What is a “Custom Tag”?
Most standard HTML tags provide very simple behaviors. Complex behaviors have typically been reserved for JavaScript. While, for the most part, this is still the case, custom tags can be used to provide a more intuitive interface to the JavaScript. The term “custom tag” library refers to a developer defined library of HTML tags that are not natively supported by the HTML standard, but are instead included at run-time. For example, one might implement a <RM-MODAL> tag to produce a button that opens a modal dialog. Behind the scenes, JavaScript will be calling the shots, but the code in your narrative view or dashboard text section will look like plain old HTML tags.
Developing a JavaScript Library
The first step when incorporating an external library onto your dashboard is to load it. To do so, it’s often necessary to add JavaScript libraries and css files to the <head> of a document to ensure they have been loaded prior to being called. However, in OBIEE we don’t have direct access to the <head> from the Dashboard editor. By accessing the DOM, we can create style and script src objects on the fly and append them to the <head>. The code below appends external scripts to the document’s <head> section.
Figure 1. dashboard.js
01 function loadExtFiles(srcname, srctype){
02 if (srctype=="js"){
03 var src=document.createElement('script')
04 src.setAttribute("type","text/JavaScript")
05 src.setAttribute("src", srcname)
06 } else if (srctype=="css"){
07 var src=document.createElement("link")
08 src.setAttribute("rel", "stylesheet")
09 src.setAttribute("type", "text/css")
10 src.setAttribute("href", srcname)
11 }
12
13 if ((typeof src!==undefined) && (src!==false)) {
14 parent.document.getElementsByTagName("head")[0].appendChild(src)
15 }
16 }
17
18 window.onload = function() {
19 loadExtFiles("/rm/js/d3.v3.min.js", "js")
20 loadExtFiles("/rm/css/visualizations.css", "css")
21 loadExtFiles("/rm/js/visualizations.js", "js")
22 }
In addition to including the D3 library, we have included a CSS file and a JavaScript file, named visualizations.css and visualizations.js respectively.

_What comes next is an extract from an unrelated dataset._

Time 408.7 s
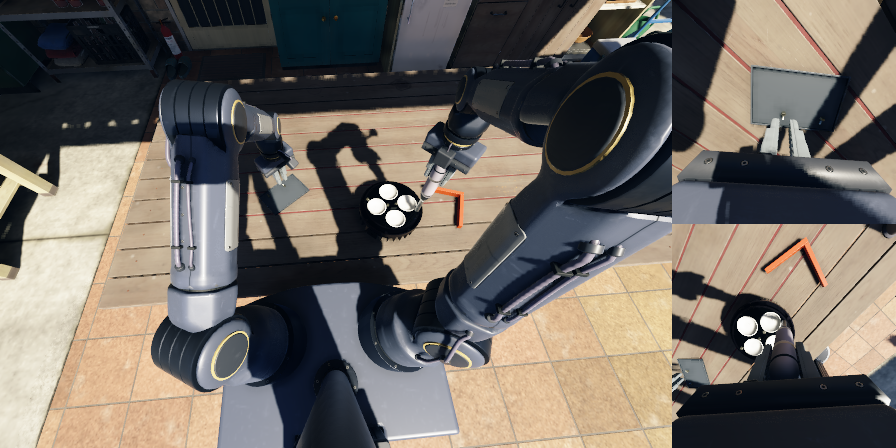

The visualizations.css file contains the default formatting for the visualizations and visualizations.js is our library of functions that collect parameters and render visualizations.

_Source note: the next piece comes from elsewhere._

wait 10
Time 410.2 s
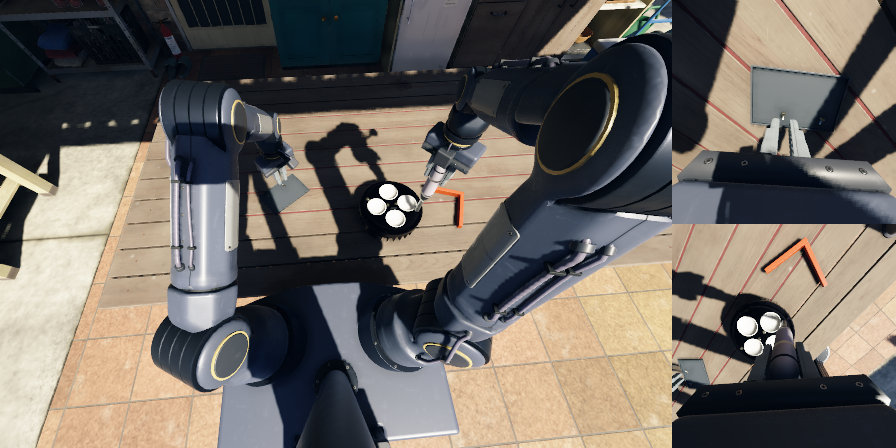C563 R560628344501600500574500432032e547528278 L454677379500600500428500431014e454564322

The D3 gallery provides a plethora of useful and not so useful examples to fulfill all your visualizations needs. If you have a background in programming, these examples are simple enough to customize. If not, this is a tall order. Typically the process would go something like this:
- Determine how the data is currently being sourced.
- Rewrite that section of the code to accept data in a format that can be produced by OBIEE. Often this requires a bit more effort in the refactoring as many of the examples are sourced from CSV files or JSON. This step will typically involve writing code to create objects and add those objects to an array or some other container. You will then have to determine how you are passing this data container to the D3 code. Will the D3 code be rewritten as a function that takes in the array as a parameter? Will the array be scoped in a way that the D3 code can simply reference it?
- Identify how configurations like colors, sizing, etc. are set and determine how to customize them as per your requirements.
- Determine what elements need to be added to the narrative view to render the visualization.
If you are writing your own visualization from scratch, these same steps are applied in the design phase. Either way, the JavaScript code that results from performing these steps should not be the interface exposed to a dashboard designer. The interface should be as simple and understandable as possible to promote re-usability and avoid implementation syntax errors. That’s where custom HTML tags come in.
Wait… Why use tags rather than exposing the Javascript function calls?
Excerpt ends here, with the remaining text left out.